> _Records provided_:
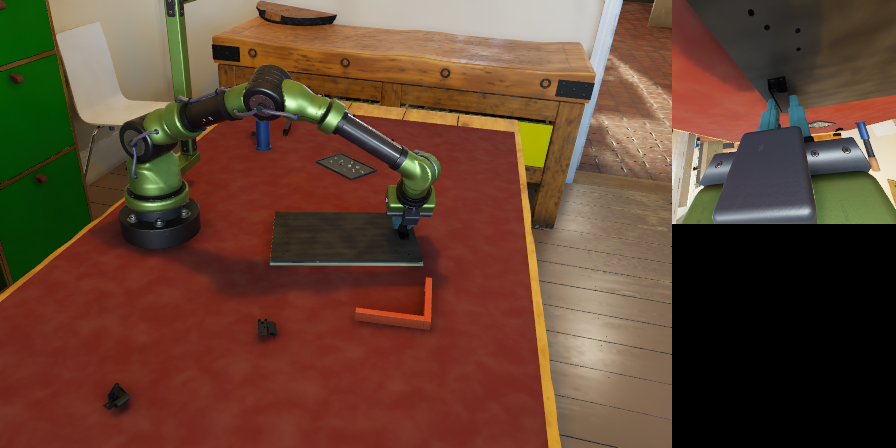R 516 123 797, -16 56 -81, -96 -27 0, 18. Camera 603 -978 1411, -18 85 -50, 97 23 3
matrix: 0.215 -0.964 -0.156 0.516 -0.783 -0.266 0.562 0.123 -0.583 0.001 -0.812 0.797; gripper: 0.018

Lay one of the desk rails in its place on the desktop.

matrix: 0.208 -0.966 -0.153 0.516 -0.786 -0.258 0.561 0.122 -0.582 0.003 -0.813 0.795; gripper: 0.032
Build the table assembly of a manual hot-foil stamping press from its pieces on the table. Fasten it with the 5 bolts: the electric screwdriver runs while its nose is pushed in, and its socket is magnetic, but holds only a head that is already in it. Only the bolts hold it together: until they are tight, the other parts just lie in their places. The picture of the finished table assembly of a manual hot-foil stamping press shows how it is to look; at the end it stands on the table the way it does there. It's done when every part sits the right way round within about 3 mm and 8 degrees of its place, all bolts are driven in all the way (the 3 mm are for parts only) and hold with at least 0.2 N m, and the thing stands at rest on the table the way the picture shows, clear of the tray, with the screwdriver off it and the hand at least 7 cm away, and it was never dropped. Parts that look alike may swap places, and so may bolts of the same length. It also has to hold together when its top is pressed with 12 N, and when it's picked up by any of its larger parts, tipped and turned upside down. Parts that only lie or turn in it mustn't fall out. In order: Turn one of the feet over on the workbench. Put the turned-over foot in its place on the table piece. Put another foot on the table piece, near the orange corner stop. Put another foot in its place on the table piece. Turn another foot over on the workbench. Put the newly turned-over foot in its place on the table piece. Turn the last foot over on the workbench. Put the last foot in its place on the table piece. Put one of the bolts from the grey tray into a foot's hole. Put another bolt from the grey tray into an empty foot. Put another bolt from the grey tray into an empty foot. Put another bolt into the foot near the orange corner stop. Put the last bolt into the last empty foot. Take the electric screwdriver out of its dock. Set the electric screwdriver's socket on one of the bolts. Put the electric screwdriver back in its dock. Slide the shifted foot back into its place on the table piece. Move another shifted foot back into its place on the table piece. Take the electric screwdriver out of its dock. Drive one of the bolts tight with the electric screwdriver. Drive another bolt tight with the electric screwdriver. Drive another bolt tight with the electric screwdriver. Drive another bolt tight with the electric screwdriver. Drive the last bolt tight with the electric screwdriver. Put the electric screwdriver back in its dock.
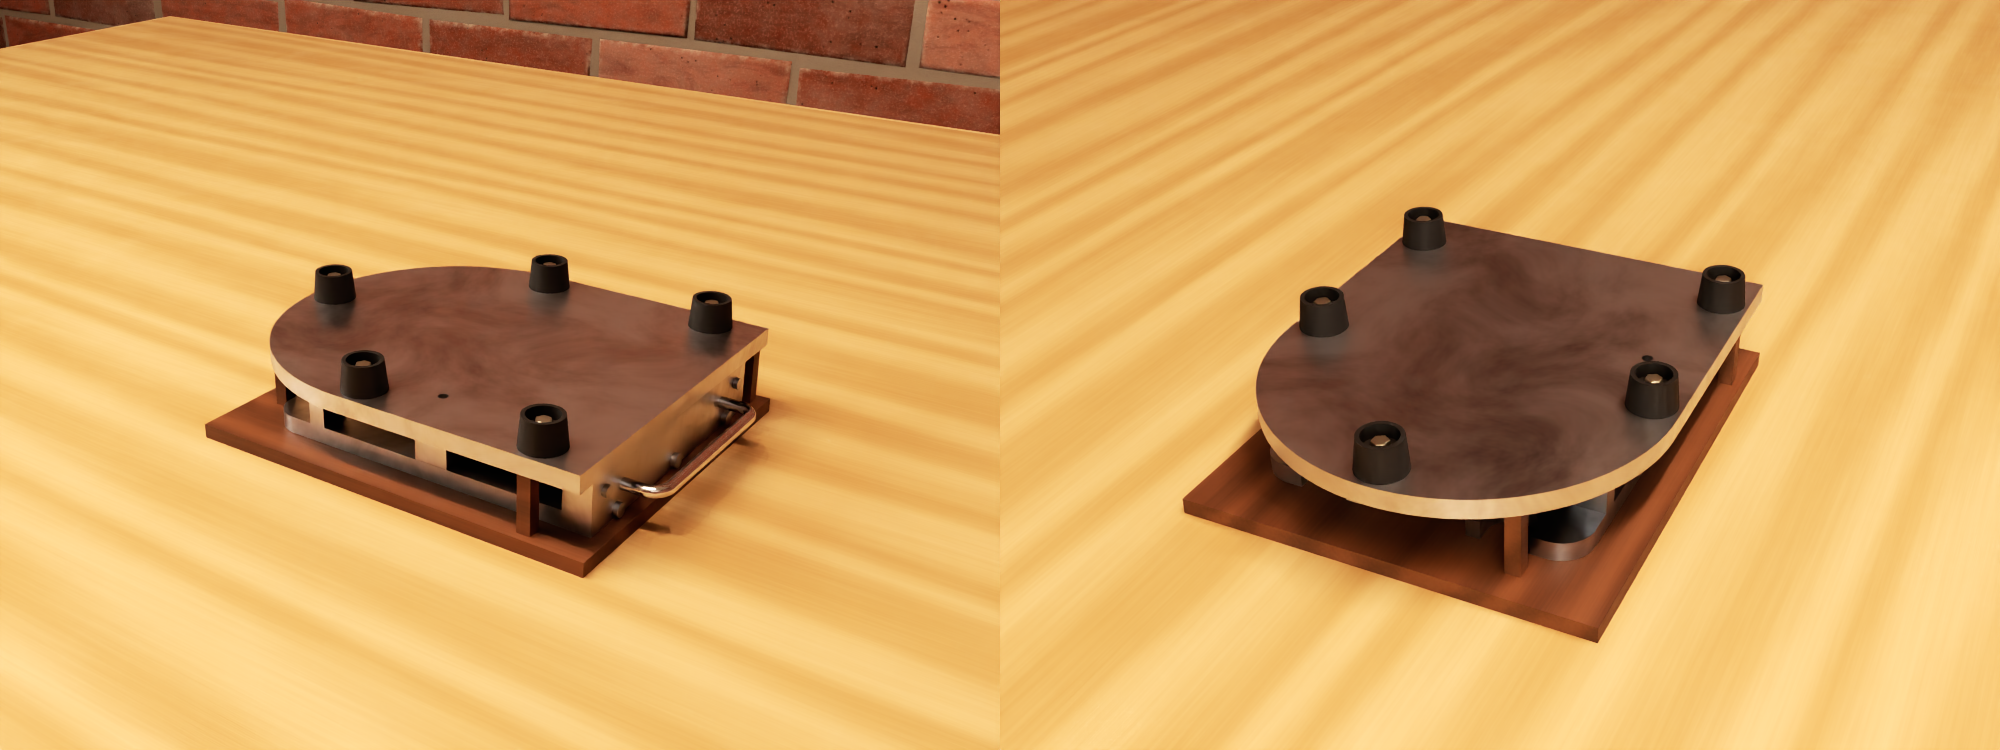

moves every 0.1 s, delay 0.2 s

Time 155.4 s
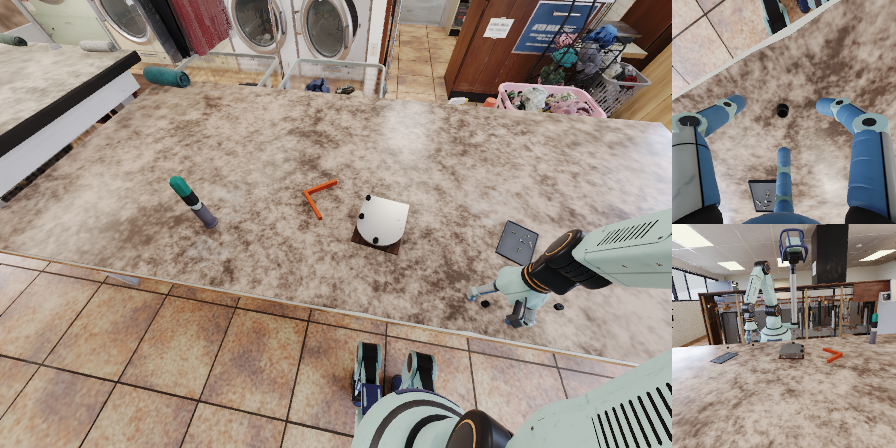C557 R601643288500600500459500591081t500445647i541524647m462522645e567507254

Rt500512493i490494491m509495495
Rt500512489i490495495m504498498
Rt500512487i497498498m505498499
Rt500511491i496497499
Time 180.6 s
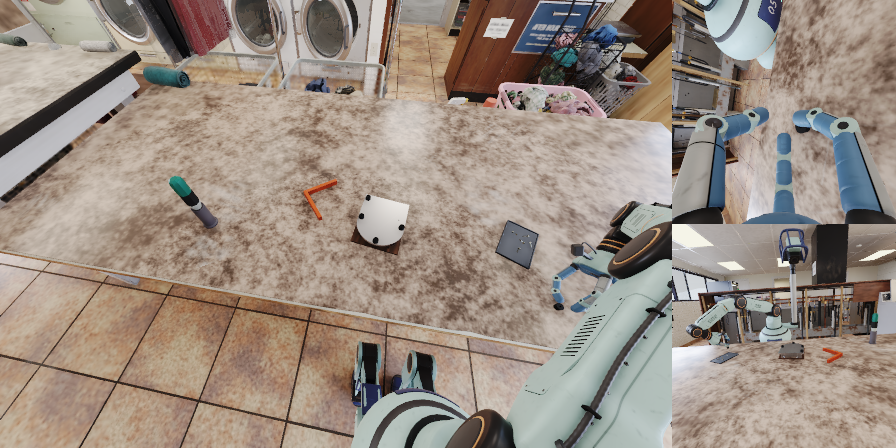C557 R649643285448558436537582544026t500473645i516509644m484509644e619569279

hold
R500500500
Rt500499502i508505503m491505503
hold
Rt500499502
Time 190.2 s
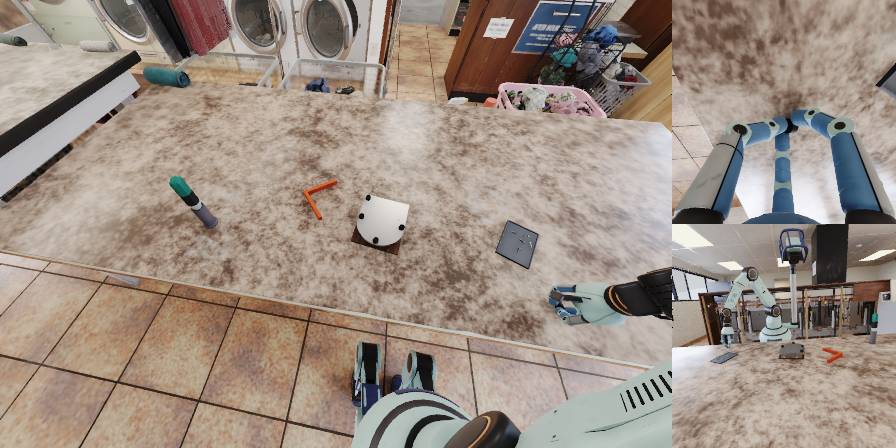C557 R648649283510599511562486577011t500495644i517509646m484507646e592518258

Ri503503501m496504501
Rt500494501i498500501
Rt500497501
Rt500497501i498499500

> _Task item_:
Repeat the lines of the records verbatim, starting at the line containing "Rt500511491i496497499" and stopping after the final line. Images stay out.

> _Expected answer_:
Rt500511491i496497499
Time 180.6 s
C557 R649643285448558436537582544026t500473645i516509644m484509644e619569279

hold
R500500500
Rt500499502i508505503m491505503
hold
Rt500499502
Time 190.2 s
C557 R648649283510599511562486577011t500495644i517509646m484507646e592518258

Ri503503501m496504501
Rt500494501i498500501
Rt500497501
Rt500497501i498499500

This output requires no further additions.